The use of internet search history to secure a conviction is undoubtedly a powerful tool, and its use is nothing new. For instance, Melanie McGuire’s searches for “how to purchase guns?” and “how to commit murder;” Steven Zirko’s extensive search history, or Jared Lee Loughner’s “assassin” research.

Taken in context, internet searches can give important insights into the mind of the individual conducting the search. Taken out of context, however, a person’s internet search history may result in a wrongful conviction. The Eastern District of Wisconsin granted a prisoner’s habeas corpus petition, releasing him from a life sentence for his wife’s murder where his alleged internet search history for “ethelyne glycol poisoning” occurred on the morning of his wife’s death.  The District Court cast doubt on the reliability of the search history for purposes of determining intent, particularly in the context of letters and reports to police suggesting Mrs. Jensen’s concerns about his internet search history. The District Court determined that the admission of such evidence to the exclusion of evidence suggesting Mrs. Jensen was suicidal and had access to Mr. Jensen’s computer at the time that the internet search occurred constituted a violation of the defendant’s Sixth Amendment rights:

… viewed in isolation, the State’s computer evidence against Jensen was quite convincing. But that was not the only evidence the jury heard about the computer. The jury also heard Jensen’s statement to one of the investigators in which he denied any knowledge of the searches for poison and claimed that Julie also used the computer and accessed the internet, information that was confirmed by one of Julie’s friends … Jensen told the investigator that the computer was not password protected and that Julie entered information on a financial program called Quicken and was interested in medical information. … The defense pointed out evidence in the internet history of a search for “suicide” on November 10, 2008, which was also the first day on which the word ethylene glycol appears in the internet history.

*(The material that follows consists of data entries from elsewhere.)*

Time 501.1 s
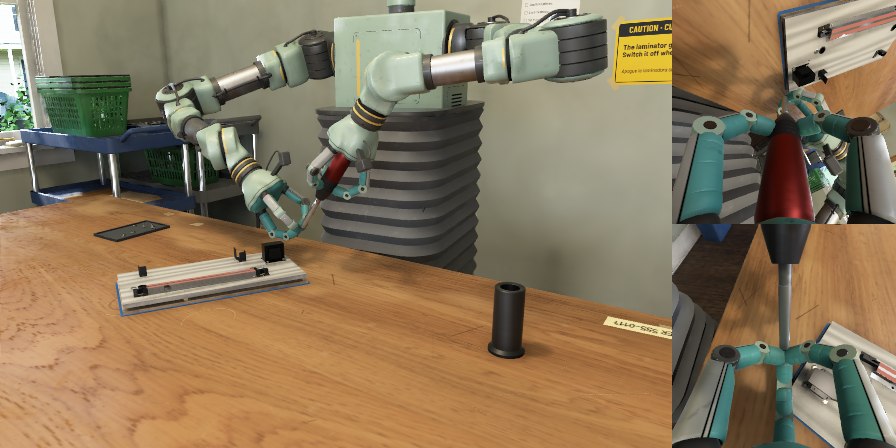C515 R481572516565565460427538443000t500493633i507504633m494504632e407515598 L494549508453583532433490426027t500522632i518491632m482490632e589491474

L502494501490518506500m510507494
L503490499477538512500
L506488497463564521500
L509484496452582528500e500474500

Jensen v. Schwochert, No. 11-C-00803, 2013 WL 6708767, 2013 U.S. Dist. LEXIS 177420  (E.D. Wis. Dec. 18, 2013). (Court’s Official Copy)

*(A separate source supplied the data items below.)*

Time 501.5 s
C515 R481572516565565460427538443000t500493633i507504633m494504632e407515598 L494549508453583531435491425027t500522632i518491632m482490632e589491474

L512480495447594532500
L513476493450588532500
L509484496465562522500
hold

Searches by individuals online create inadvertent communication between the searching individual and the corporation owning and operating the search engine. It is important to note that the evidence unearthed from internet data may provide just enough information to obfuscate the truth. As Orin S. Kerr stated with regards to digital evidence,

communications normally will not indicate who or what sent or received them, or the context in which they were sent or received.

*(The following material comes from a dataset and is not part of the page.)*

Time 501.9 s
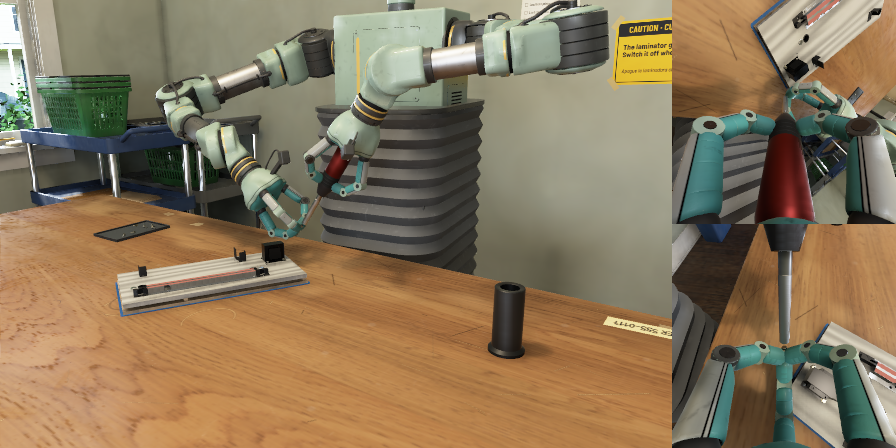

While internet search histories are helpful tools for obtaining circumstantial evidence regarding the individual’s state of mind conducting the search, they are imperfect vehicles in that process; courts must balance their admission against the Constitutional Rights of the individual conducting the search. In our continued pursuit of the equitable administration of justice in the Internet Age, the words of Justice Cardozo remain resonant:

When the risk of confusion is so great as to upset the balance of advantage, the evidence goes out.

Shepard v. United States, 290 U.S. 96, 104 (1933).